As you can see, all four have overlapping symptoms. It can be hard for the average person, let alone a doctor, to tell what it is without testing. In addition, infants 12 months and younger, the elderly, those with lung disease, and those with compromised immune systems are at high risk of complications from RSV, flu, and COVID. Some of those complications are difficulty breathing, bronchiolitis (swelling and mucus buildup in the smallest air passages in the lungs), and pneumonia (CDC, https://www.cdc.gov/rsv/about/symptoms.html). Those complications can lead to hospitalization or even death.
Currently, about 27.5 per 100,000 children 0 to 4 years of age are hospitalized with RSV. Of those 65 or older, 3.5 per 100,000 are hospitalized. While 3.5 may not seem high, for ages 18-49, the hospitalization rate is just 0.2 per 100,000. The rate for the elderly is 17.5 times higher than those who are 18-49 years of age, and for children it is 137.5 times higher (CDC, https://www.cdc.gov/rsv/research/rsv-net/dashboard.html).

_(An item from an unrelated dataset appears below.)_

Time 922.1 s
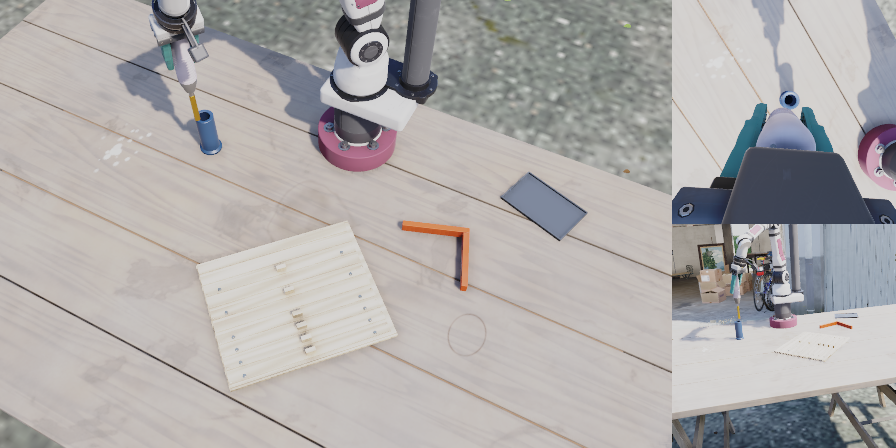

When looking at the flu, for children zero to four years of age, about 13% of emergency room visits so far are for the flu. The second highest rate is children 5 to 18 years of age at a rate of about 10% of emergency room visits. While those 65 and older, 1.5% of emergency room visits are for the flu (https://www.health.pa.gov/topics/disease/Flu/Pages/2022-23-Flu.aspx). Lastly, new COVID cases in the nation have increased by 56% in the past two weeks. (New York Times, December 13, 2022).

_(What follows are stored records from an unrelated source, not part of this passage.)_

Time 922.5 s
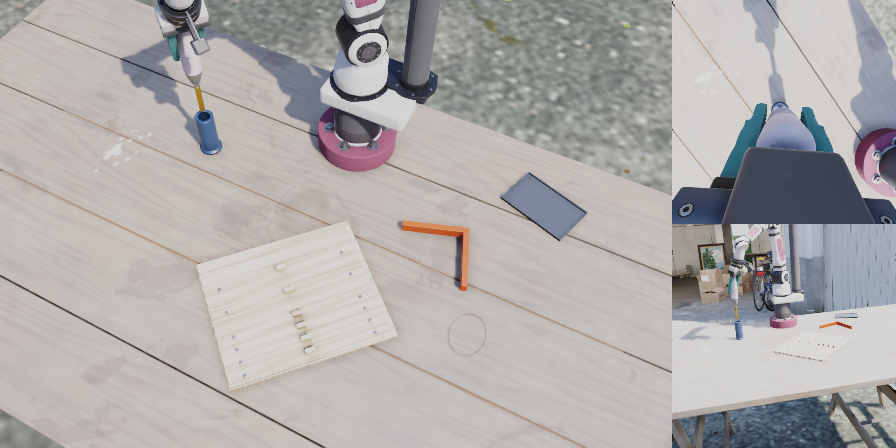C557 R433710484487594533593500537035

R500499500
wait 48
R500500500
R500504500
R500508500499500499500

What does all this mean for this holiday season? Be thoughtful of others. Test before visiting. If you are sick or feeling a little under the weather, stay home. Wear a high-quality mask if you are sick and need to be around others, wash your hands often, and, whether or not you are sick, do not kiss infants. Any parent will tell you, even a simple head cold is miserable for an infant, as they cannot communicate yet, aside from crying.

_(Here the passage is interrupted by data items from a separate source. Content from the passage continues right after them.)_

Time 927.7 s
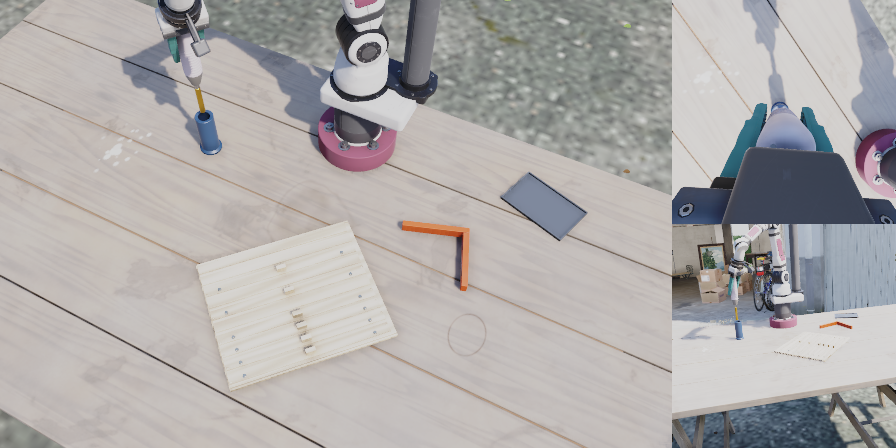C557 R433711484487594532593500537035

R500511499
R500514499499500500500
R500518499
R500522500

What we have to realize is that we can and should take time to take care of ourselves. It isn’t selfish or rude to stay home from a gathering because you are not feeling well. You are just being thoughtful and kind to those you would have been around. It is actually selfish and rude to show up and spread illness, even if you think it is just the common cold. You don’t always know what is going on in someone’s life. Maybe the co-worker you just hugged got a cancer diagnosis recently, or your grandmother is getting sick more easily but hasn’t said anything in order to not worry everyone.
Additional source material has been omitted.